全日本空輸(ANA)のCIOに就いてから6年目を迎えた。実は、私はIT部門としてのキャリアよりも、営業としてのキャリアが長い。20年以上にわたりITを使って営業をどう改善していくかといった取り組みを行ってきた。
営業のときはIT部門に対して「こうしたらいいんじゃないか」「ああしたらいいんじゃないか」など、沢山文句を言っていた。「だったらお前がやってみろ」と経営トップに言われ、システム子会社への1年の出向を経て、ANAのCIOになった。
要望を伝えるユーザーサイドからの景色と、システムで実現するIT部門からの景色は全く違っていた。だが、私がユーザーサイドのときに実現したかったことは、システムを作る立場になってからも変わらない。

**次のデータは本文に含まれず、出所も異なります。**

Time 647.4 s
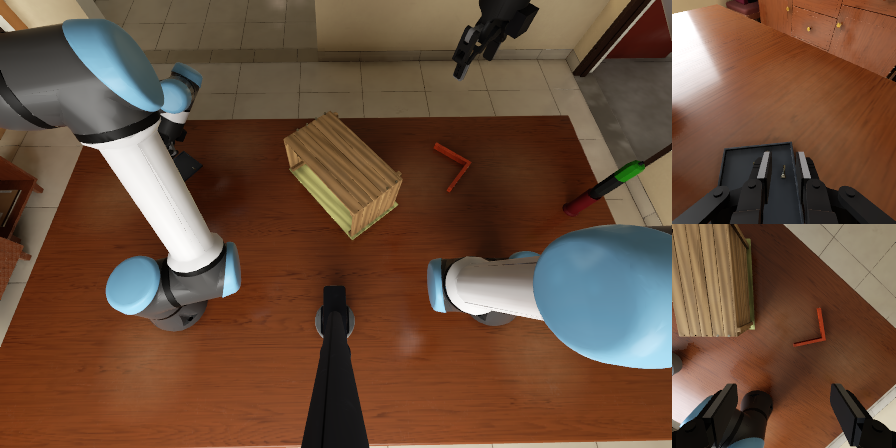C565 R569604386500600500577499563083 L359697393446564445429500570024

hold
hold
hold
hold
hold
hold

実現したかったのは「世界一」と「スピード」だ。作るからには、世界一のモノを作りたいし、世界一のモノを提供したいと考えていた。IT部門に来てからは、部下にも「どうせやるなら世界一を目指そう」と話している。良いモノを作るだけでなく、ときにはスピードも大事だ。私はその両方を実現するために、システムのオーナーシップをIT部門に持たせた。
これまでのIT部門は、ユーザー部門から言われたものをシステム化する“受け身”の仕事のスタイルだった。だが、各ユーザー部門の要求に合わせてシステムを構築していては、部分最適になりがちだった。